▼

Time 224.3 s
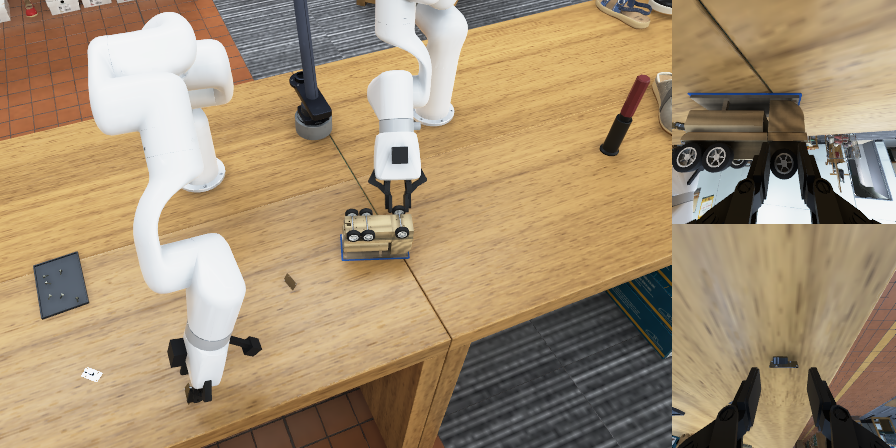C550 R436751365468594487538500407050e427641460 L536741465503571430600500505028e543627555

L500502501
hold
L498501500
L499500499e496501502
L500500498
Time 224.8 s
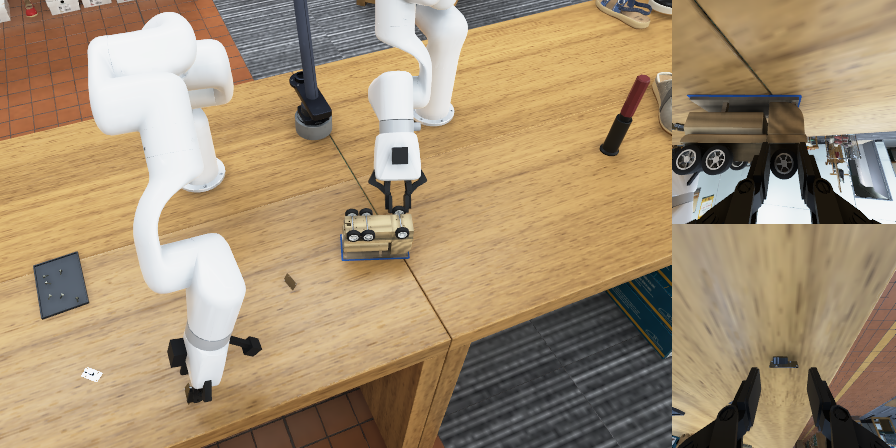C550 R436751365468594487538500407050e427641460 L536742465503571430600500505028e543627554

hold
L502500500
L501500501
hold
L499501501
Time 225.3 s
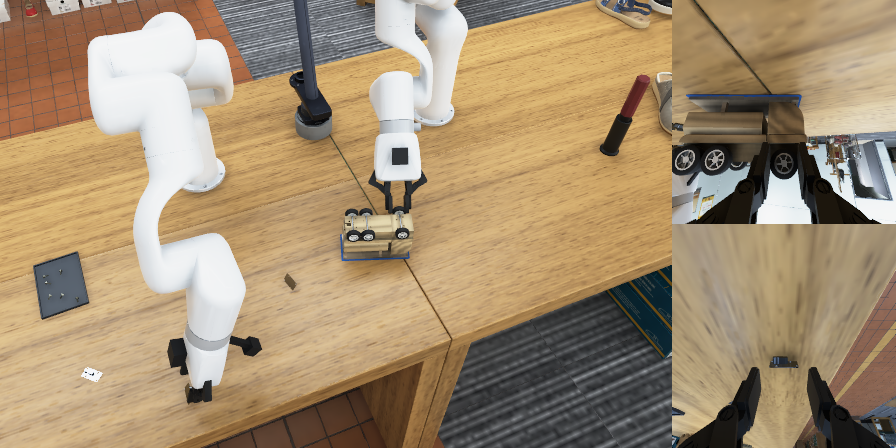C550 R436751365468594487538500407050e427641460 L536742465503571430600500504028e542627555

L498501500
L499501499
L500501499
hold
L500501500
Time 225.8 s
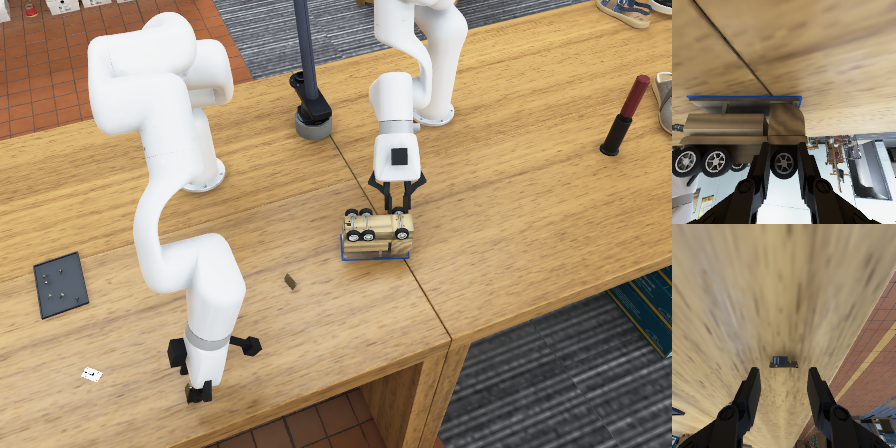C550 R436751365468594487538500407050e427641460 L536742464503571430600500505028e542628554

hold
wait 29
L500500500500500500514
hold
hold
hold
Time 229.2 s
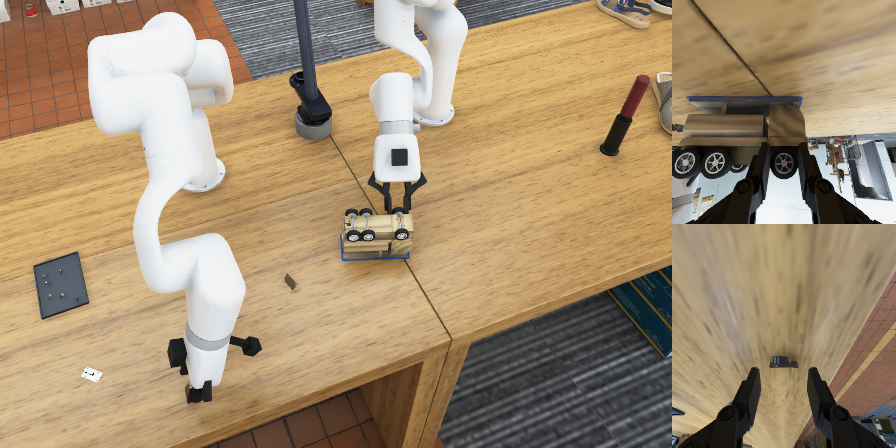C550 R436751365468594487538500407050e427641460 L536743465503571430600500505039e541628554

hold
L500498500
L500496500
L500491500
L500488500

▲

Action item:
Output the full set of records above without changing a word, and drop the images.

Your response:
Time 224.3 s
C550 R436751365468594487538500407050e427641460 L536741465503571430600500505028e543627555

L500502501
hold
L498501500
L499500499e496501502
L500500498
Time 224.8 s
C550 R436751365468594487538500407050e427641460 L536742465503571430600500505028e543627554

hold
L502500500
L501500501
hold
L499501501
Time 225.3 s
C550 R436751365468594487538500407050e427641460 L536742465503571430600500504028e542627555

L498501500
L499501499
L500501499
hold
L500501500
Time 225.8 s
C550 R436751365468594487538500407050e427641460 L536742464503571430600500505028e542628554

hold
wait 29
L500500500500500500514
hold
hold
hold
Time 229.2 s
C550 R436751365468594487538500407050e427641460 L536743465503571430600500505039e541628554

hold
L500498500
L500496500
L500491500
L500488500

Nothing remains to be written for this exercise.